Hill and Rescorla Suggest Terrorists Flying a Plane into the WTC – Rescorla and Hill also lay out what they think the next terrorist attack could look like. According to Stewart, it would involve “an air attack on the Twin Towers, probably a cargo plane traveling from the Middle East or Europe to Kennedy or Newark Airport, loaded with explosives, chemical or biological weapons, or even a small nuclear weapon. Besides New York, other cities might be targeted, such as Washington or Philadelphia. Perhaps terrorists would attack all three.” Rescorla and Hill’s report concludes that Rescorla’s company, Dean Witter, should leave the WTC and move to somewhere safer in New Jersey. However, Dean Witter’s lease does not expire until 2006, and so the company will remain at the WTC. But Rescorla will start conducting regular evacuation drills for all its employees in the South Tower. [Stewart, 2002, pp. 193-194; New Yorker, 2/11/2002] Rescorla will be in his office at the WTC on 9/11. He will personally escort his company’s employees out of the South Tower, but die himself when the tower collapses. [Washington Post, 10/28/2001; BBC, 2/10/2003]
After February 26, 1993: Threat Assessments Predict Possibility of Terrorists Crashing Plane into WTC
Following the 1993 World Trade Center bombing (see February 26, 1993), the New York Port Authority asks investigative and security consulting firm Kroll Associates to help design new security measures for the WTC. Kroll’s Deputy Chairman Brian Michael Jenkins leads the analysis of future terrorist threats and how they might be addressed. Assessments conclude that a second terrorist attack against the WTC is probable. Although it is considered unlikely, the possibility of terrorists deliberately flying a plane into the WTC towers is included in the range of possible threats. [Jenkins and Edwards-Winslow, 9/2003, pp. 11
; New Yorker, 10/19/2009
]
Spring 1993: ’Blind Sheikh’ Plot to Crash Airplane into US Embassy in Egypt
In March 1995, Emad Salem, an FBI informant and an ex-Egyptian army officer, publicly testifies in a 1995 trial of the 1993 World Trade Center bombing plotters. He mentions a plot taking place at this time by Islamic radicals tied to the “Blind Sheikh,” Sheikh Omar Abdul-Rahman (see July 1990). A Sudanese Air Force pilot would hijack an airplane, attack Egyptian President Hosni Mubarak, then crash the plane into the US Embassy in Cairo, Egypt. Siddig Siddig Ali, who will be one of the defendants in the trial, asks Salem for help to find “gaps in the air defense in Egypt” so the pilot could “bomb the presidential house and then turn around, crash the plane into the American embassy after he ejects himself out of the plane.” Abdul-Rahman gives his approval to the plot, but apparently it never goes beyond the discussion stage. Although details of this plot are in public records of the World Trade Center bombing trial, both the 9/11 Congressional Inquiry and 9/11 Commission fail to mention it. [Lance, 2004, pp. 196; Intelwire, 4/8/2004] Abdul-Rahman is closely tied to bin Laden and in fact in 1998 there will be an al-Qaeda hijacking plot designed to free him from prison (see 1998). Individuals connected to Abdul-Rahman and al-Qaeda will also plot to crash an airplane into the White House in 1996 (see January 1996).

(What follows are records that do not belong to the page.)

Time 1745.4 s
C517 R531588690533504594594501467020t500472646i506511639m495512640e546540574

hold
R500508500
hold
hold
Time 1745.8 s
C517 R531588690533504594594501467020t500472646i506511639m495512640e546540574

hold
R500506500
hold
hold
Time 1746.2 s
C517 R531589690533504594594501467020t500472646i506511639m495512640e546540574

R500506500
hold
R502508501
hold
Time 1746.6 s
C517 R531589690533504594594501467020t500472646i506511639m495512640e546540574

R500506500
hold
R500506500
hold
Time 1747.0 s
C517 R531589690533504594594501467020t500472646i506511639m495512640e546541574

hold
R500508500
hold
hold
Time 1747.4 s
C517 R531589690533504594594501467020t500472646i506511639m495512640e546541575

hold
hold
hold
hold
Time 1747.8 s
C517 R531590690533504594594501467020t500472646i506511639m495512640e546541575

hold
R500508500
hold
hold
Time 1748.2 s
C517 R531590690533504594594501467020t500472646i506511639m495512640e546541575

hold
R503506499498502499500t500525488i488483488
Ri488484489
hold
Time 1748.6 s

March 22-29, 1993: Hearings Held to Discuss WTC Bombing and Continuing Terrorist Threat
Three days of public hearings are held to examine the security and safety aspects of the recent World Trade Center bombing. New York State Senator Roy Goodman (R-Manhattan) presides over the hearings. His committee questions 26 witnesses in what journalists Wayne Barrett and Dan Collins will later call “a no-holds-barred probe of the City [of New York] and of the Port Authority.” [Newsday, 11/12/2001; Barrett and Collins, 2006, pp. 86]

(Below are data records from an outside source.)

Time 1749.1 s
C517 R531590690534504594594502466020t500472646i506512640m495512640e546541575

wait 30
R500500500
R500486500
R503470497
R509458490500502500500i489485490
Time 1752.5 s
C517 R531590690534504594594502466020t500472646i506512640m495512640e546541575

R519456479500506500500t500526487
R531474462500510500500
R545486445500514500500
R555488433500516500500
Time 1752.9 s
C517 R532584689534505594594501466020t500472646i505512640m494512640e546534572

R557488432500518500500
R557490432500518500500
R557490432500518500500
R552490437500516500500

Bombing Was a ‘Dire Warning’ – During the hearings, Goodman calls the WTC “an extremely inviting target” for terrorists, and says the recent bombing (see February 26, 1993) was a “tragic wake-up call” and “a dire warning of the future disasters which could occur with far greater loss of life if we fail to prepare” for terrorism “here at home.” [Albany Times Union, 10/2/2001; Barrett and Collins, 2006, pp. 86-87] He also refers to a number of Port Authority consultant and internal security reports, which predicted the kind of bombing that occurred at the WTC (see January 17, 1984, July 1985, November 1985, and (Mid-1986)), and criticizes Port Authority officials who appear for failing to follow the recommendations of these reports.
Detective Says He Fears a ‘Further Disaster’ – One Port Authority employee who appears, Detective Sergeant Peter Caram, warns about the continuing threat to the WTC. Caram is the only Port Authority employee with a top security clearance and who is assigned to the New York Joint Terrorism Task Force. He says he fears a “further disaster somewhere down the line” and, referring to the WTC, implores the Port Authority to “harden our target.” James Fox, the assistant director in charge of the FBI’s New York office, similarly warns, “We would be well advised to prepare for the worst and hope for [the] best.” And New York City Police Commissioner Raymond Kelly says New York should remain at “a heightened state of awareness and readiness for the foreseeable future.” [Barrett and Collins, 2006, pp. 87]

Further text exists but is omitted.